HSBC takes $500 million hit on Chinese real estate and warns of risk of ‘further deterioration'

HSBC warned Monday that China's property market has 'potential for a further deterioration' as it reported profits that fell short of expectations, partly because of a $500 million charge to cover…

HSBC takes $500 million hit on Chinese real estate and warns of risk of ‘further deterioration'

HSBC warned on Monday that China's real estate market could deteriorate further, as its profits fell short of the expectations. This was partly due to a $500-million charge for potential losses in commercial real estate lending.

The third quarter profit before tax at Europe's largest bank has more than doubled, reaching $7.7 billion. Revenue grew 40% on an annual basis to $16.2 billion, as the lender reported increased interest income.

Analysts had predicted a pre-tax profit of $8.1 billion and revenues of $16.3 billion.

HSBC has benefited from the higher borrowing costs in recent months. Noel Quinn, CEO of HSBC, said that the rate environment supported a good growth in the third quarter across all business and geographical areas.

The UK-based lender also warned about ongoing risks which could affect its lending activities, pointing out an exposure to China, which caused a blow to another Asia-focused bank, Standard Chartered last week.

HSBC (HSBC), in its third-quarter report, said that it had revised the amount it set aside for credit losses – the money it sets aside to cover defaults on loans – to include a $500 million charge related to commercial property in mainland China.
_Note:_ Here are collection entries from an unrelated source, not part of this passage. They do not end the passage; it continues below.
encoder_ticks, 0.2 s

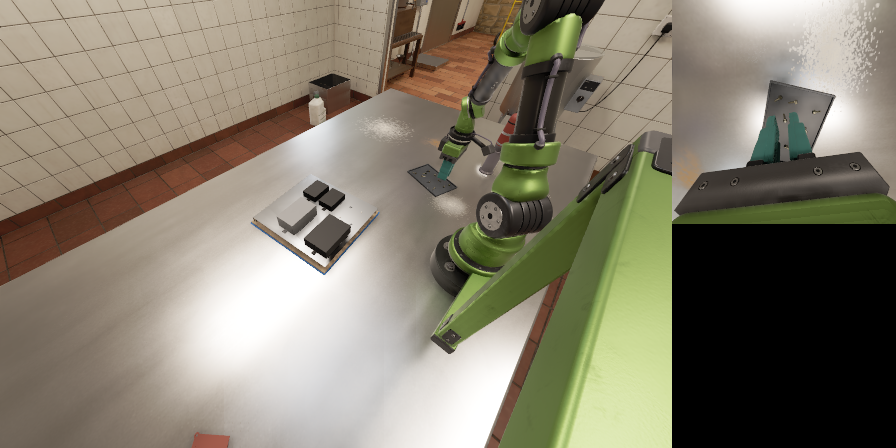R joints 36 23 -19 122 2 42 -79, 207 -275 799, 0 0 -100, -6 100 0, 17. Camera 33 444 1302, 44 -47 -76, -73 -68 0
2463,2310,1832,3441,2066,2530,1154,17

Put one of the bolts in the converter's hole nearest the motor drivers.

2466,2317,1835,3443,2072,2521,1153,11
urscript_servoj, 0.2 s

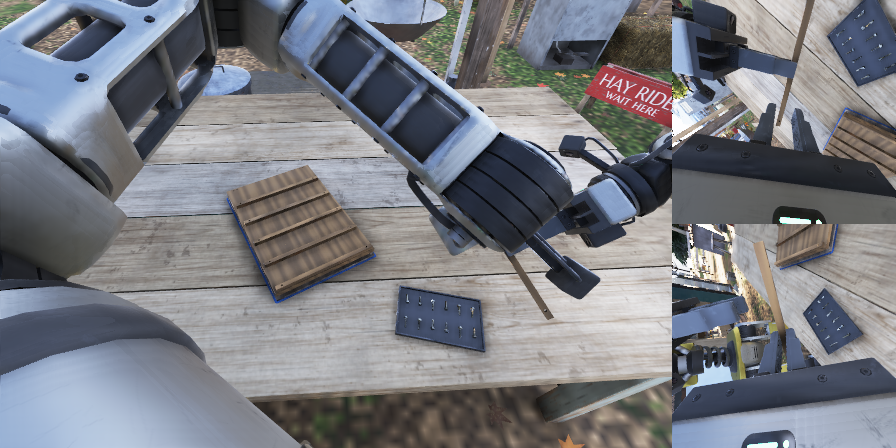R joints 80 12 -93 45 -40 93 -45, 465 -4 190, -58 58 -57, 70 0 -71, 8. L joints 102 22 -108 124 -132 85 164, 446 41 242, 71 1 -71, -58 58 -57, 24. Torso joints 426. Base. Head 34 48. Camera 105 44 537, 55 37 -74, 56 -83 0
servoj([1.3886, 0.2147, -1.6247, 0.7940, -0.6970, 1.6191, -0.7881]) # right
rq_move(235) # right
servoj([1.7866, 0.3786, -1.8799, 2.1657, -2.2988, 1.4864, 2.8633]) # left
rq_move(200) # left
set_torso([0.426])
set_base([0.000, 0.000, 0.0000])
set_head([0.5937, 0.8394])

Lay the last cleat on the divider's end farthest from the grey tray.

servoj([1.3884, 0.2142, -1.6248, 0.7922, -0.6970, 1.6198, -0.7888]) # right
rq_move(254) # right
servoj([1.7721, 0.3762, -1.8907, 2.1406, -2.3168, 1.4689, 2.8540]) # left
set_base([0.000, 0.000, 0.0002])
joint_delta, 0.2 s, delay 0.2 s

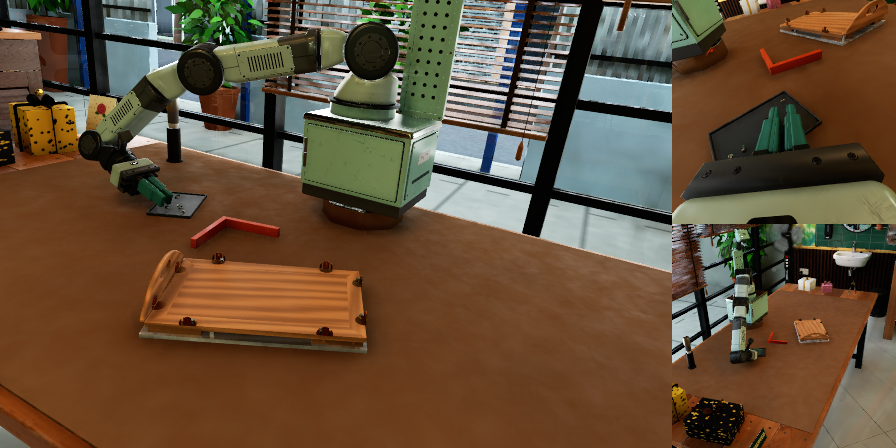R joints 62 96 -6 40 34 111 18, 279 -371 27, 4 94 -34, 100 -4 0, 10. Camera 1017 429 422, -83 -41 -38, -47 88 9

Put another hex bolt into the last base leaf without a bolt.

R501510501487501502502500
According to the bank, the charge was "related to increased economic uncertainty, rising interest rates and inflation, as well" as ongoing developments in the sector.

China's real estate crisis is once again a source of concern for investors this year as developers continue to lose money and battle a prolonged sales slump.

HSBC expects Chinese government support will lead to a gradual increase in sales, particularly in housing. However, it continues to be concerned about the risks of'sustained pressure in the mainland China real estate market.

HSBC said: 'We will continue to monitor closely and manage proactively the potential consequences of the prolonged recovery in the real estate sector, as well as the outlook of the Chinese economy, for our customers and business.'

There is a risk that credit conditions could worsen in the final three months of the calendar year, given the uncertainty surrounding liquidity support.

Quinn, on a Monday analyst call, said that while the market could still see some losses, she believes the bottom has been reached.

He added, 'Now we are in a readjustment period for the new normal'. I don't think there will be a huge swing back. Instead, it's a fine tuning of the system from this low starting point.

Standard Chartered also reported a $186 million credit impairment related to commercial real property in mainland China on Thursday.

Jefferies analysts said in a Monday note that HSBC's latest results showed strength across the board.

In a show of renewed confidence and following similar announcements made in recent months, HSBC announced Monday that it would be conducting another share purchase of up to 3 billion dollars. It also announced a new interim dividend of 10c per share. This is the third one this year.

HSBC's shares in London were barely affected by its results. However, its Hong Kong stock closed 1.5% lower.